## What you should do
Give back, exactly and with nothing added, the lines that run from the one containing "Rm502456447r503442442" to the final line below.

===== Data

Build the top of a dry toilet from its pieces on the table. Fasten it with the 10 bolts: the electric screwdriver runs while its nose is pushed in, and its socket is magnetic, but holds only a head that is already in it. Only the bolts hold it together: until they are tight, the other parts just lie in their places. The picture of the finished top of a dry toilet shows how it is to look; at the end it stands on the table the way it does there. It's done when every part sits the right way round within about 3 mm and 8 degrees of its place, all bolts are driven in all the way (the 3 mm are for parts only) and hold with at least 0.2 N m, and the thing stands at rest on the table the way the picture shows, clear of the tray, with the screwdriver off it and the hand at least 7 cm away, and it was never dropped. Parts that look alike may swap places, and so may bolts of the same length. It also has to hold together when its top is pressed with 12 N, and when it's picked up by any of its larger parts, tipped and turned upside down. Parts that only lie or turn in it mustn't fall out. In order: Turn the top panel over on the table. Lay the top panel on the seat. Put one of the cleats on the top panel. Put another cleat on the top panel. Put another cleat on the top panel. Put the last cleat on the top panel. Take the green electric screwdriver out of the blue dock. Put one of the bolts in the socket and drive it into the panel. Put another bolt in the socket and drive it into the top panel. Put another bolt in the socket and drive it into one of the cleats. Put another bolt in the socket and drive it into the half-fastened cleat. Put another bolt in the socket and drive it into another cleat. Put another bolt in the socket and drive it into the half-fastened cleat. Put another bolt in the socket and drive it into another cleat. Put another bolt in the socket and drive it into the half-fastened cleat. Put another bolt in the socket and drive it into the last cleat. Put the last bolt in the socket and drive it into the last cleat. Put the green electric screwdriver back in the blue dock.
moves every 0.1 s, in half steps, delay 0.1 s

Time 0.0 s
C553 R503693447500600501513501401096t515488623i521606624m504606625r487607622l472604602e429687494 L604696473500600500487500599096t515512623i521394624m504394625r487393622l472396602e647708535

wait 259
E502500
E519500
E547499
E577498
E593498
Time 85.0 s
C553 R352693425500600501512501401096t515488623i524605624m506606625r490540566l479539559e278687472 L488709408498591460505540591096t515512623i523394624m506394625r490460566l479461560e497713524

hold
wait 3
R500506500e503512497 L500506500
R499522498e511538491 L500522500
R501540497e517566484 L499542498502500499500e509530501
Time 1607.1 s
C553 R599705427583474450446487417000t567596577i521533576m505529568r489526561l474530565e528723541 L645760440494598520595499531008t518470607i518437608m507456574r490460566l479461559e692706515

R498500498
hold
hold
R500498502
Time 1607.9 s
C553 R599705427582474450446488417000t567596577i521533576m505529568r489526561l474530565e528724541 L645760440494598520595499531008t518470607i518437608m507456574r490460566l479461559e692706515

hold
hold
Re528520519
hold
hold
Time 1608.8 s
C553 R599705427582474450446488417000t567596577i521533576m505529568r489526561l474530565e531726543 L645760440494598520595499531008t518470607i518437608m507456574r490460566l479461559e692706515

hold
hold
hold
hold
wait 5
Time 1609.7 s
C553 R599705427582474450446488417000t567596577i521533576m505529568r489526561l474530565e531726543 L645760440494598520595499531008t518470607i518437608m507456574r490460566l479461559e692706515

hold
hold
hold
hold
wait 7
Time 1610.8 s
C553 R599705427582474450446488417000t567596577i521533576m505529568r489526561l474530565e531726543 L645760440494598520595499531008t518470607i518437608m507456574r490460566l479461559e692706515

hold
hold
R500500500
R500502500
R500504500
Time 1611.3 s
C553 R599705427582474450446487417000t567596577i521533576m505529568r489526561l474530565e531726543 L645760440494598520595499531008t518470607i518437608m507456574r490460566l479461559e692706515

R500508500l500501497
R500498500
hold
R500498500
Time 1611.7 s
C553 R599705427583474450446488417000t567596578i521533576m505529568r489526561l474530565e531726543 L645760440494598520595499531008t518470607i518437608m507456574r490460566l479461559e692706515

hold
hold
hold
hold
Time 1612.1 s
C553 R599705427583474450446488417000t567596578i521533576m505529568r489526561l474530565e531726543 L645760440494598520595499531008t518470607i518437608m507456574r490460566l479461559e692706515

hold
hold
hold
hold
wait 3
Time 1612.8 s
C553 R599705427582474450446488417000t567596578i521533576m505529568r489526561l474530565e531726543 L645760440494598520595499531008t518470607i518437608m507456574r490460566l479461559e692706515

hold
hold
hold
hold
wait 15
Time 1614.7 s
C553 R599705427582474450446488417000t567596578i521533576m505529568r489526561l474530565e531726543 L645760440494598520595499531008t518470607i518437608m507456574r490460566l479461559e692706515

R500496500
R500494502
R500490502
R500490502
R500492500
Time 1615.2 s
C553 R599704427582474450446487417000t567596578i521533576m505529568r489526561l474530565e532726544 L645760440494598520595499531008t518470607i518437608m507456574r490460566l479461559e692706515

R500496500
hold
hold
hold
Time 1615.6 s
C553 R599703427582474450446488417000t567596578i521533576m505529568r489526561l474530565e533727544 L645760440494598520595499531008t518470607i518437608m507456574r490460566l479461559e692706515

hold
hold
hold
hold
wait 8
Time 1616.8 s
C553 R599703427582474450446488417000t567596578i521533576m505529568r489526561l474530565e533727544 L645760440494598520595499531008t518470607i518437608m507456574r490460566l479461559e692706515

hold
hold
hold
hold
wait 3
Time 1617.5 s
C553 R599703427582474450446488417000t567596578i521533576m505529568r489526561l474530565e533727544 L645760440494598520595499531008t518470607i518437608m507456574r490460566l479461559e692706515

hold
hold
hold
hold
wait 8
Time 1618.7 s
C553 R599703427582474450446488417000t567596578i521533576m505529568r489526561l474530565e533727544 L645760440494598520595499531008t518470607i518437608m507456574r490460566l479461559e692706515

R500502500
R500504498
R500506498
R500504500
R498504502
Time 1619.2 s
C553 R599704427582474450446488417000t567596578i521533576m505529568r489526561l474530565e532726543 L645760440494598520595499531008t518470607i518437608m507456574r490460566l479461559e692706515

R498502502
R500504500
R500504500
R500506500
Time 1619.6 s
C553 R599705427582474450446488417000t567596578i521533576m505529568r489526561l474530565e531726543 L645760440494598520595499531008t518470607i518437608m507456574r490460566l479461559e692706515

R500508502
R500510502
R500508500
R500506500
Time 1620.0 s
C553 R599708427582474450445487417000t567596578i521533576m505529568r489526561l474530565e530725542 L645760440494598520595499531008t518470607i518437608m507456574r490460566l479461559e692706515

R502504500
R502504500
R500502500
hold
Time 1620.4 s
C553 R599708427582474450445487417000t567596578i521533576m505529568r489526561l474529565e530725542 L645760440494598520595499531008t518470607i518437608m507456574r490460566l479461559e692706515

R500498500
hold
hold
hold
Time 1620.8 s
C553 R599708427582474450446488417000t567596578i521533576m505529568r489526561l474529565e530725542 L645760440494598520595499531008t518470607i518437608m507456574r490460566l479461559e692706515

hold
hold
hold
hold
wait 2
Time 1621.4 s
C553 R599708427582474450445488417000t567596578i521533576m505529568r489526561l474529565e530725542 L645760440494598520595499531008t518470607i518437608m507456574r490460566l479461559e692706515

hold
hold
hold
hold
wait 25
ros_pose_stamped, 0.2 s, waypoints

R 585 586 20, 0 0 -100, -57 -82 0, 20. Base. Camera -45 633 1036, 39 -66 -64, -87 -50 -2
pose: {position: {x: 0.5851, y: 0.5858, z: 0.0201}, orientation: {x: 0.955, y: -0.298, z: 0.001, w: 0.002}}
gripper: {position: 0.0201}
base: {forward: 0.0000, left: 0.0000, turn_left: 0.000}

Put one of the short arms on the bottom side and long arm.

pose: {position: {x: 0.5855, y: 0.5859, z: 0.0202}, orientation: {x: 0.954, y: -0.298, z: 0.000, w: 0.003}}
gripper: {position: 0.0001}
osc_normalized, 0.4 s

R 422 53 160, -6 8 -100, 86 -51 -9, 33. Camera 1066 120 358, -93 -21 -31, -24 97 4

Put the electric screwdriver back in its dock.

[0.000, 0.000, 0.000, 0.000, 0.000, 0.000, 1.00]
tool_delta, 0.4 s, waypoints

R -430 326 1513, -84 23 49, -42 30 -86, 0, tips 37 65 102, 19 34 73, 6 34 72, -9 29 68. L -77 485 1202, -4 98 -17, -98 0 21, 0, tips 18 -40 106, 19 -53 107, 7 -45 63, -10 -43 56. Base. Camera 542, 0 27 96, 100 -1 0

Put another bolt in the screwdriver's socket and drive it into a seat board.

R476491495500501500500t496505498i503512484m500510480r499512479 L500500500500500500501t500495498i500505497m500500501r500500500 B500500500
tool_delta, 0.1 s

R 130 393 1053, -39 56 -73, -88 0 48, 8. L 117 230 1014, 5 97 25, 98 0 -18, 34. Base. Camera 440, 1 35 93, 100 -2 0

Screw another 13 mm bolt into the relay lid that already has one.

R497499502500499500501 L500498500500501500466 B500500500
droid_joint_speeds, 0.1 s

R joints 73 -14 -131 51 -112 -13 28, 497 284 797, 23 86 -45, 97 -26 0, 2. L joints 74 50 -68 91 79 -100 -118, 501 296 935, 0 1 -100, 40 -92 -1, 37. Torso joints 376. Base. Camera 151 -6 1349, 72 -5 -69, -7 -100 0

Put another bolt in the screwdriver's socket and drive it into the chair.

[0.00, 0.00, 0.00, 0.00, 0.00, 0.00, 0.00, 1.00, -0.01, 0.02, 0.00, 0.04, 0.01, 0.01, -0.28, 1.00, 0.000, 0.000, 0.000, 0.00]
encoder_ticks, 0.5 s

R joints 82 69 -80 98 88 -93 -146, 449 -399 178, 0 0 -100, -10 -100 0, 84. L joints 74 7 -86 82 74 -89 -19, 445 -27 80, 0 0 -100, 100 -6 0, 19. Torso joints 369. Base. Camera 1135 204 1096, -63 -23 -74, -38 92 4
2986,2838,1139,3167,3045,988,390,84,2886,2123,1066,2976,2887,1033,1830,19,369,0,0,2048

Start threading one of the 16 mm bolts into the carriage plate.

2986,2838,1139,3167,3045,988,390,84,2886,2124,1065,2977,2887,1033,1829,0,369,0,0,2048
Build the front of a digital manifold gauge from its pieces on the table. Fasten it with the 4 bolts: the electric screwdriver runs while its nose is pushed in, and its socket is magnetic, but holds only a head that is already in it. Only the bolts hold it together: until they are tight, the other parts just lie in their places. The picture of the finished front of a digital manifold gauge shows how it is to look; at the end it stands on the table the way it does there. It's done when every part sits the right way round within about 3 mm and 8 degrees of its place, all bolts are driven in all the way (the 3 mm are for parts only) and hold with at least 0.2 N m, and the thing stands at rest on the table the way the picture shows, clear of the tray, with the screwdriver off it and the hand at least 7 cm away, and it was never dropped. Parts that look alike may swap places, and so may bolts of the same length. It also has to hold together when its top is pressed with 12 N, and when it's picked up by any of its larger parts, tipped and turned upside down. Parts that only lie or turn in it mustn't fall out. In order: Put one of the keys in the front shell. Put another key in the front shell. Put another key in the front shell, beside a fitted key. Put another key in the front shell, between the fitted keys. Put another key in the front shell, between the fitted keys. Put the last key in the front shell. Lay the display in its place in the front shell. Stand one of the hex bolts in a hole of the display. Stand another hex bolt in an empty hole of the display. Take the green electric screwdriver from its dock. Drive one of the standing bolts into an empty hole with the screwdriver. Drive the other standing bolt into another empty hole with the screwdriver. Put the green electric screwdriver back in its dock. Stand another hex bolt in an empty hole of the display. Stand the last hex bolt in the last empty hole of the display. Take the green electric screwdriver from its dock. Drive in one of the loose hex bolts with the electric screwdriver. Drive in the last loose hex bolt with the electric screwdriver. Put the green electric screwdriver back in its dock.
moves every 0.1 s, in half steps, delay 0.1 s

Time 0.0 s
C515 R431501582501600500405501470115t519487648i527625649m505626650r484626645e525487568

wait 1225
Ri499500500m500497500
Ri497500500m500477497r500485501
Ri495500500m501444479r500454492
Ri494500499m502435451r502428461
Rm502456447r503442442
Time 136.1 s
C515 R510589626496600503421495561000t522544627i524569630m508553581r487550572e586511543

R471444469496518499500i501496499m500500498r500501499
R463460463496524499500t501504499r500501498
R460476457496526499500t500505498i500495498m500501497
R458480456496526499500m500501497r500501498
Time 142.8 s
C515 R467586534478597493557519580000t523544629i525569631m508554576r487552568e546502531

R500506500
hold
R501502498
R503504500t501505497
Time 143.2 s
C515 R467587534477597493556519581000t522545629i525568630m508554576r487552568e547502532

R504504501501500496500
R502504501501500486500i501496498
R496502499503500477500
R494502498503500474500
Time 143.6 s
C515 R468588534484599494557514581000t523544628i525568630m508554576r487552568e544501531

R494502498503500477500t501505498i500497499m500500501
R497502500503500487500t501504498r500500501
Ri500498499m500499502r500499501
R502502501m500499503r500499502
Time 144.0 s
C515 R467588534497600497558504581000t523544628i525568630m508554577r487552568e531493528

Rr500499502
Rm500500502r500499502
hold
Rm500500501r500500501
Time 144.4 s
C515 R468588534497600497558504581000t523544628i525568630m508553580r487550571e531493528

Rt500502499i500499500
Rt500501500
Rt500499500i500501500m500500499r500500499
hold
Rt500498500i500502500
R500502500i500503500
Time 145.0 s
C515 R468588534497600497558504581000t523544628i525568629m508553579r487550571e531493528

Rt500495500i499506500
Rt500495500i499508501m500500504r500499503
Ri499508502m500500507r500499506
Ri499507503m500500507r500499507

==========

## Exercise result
Rm502456447r503442442
Time 136.1 s
C515 R510589626496600503421495561000t522544627i524569630m508553581r487550572e586511543

R471444469496518499500i501496499m500500498r500501499
R463460463496524499500t501504499r500501498
R460476457496526499500t500505498i500495498m500501497
R458480456496526499500m500501497r500501498
Time 142.8 s
C515 R467586534478597493557519580000t523544629i525569631m508554576r487552568e546502531

R500506500
hold
R501502498
R503504500t501505497
Time 143.2 s
C515 R467587534477597493556519581000t522545629i525568630m508554576r487552568e547502532

R504504501501500496500
R502504501501500486500i501496498
R496502499503500477500
R494502498503500474500
Time 143.6 s
C515 R468588534484599494557514581000t523544628i525568630m508554576r487552568e544501531

R494502498503500477500t501505498i500497499m500500501
R497502500503500487500t501504498r500500501
Ri500498499m500499502r500499501
R502502501m500499503r500499502
Time 144.0 s
C515 R467588534497600497558504581000t523544628i525568630m508554577r487552568e531493528

Rr500499502
Rm500500502r500499502
hold
Rm500500501r500500501
Time 144.4 s
C515 R468588534497600497558504581000t523544628i525568630m508553580r487550571e531493528

Rt500502499i500499500
Rt500501500
Rt500499500i500501500m500500499r500500499
hold
Rt500498500i500502500
R500502500i500503500
Time 145.0 s
C515 R468588534497600497558504581000t523544628i525568629m508553579r487550571e531493528

Rt500495500i499506500
Rt500495500i499508501m500500504r500499503
Ri499508502m500500507r500499506
Ri499507503m500500507r500499507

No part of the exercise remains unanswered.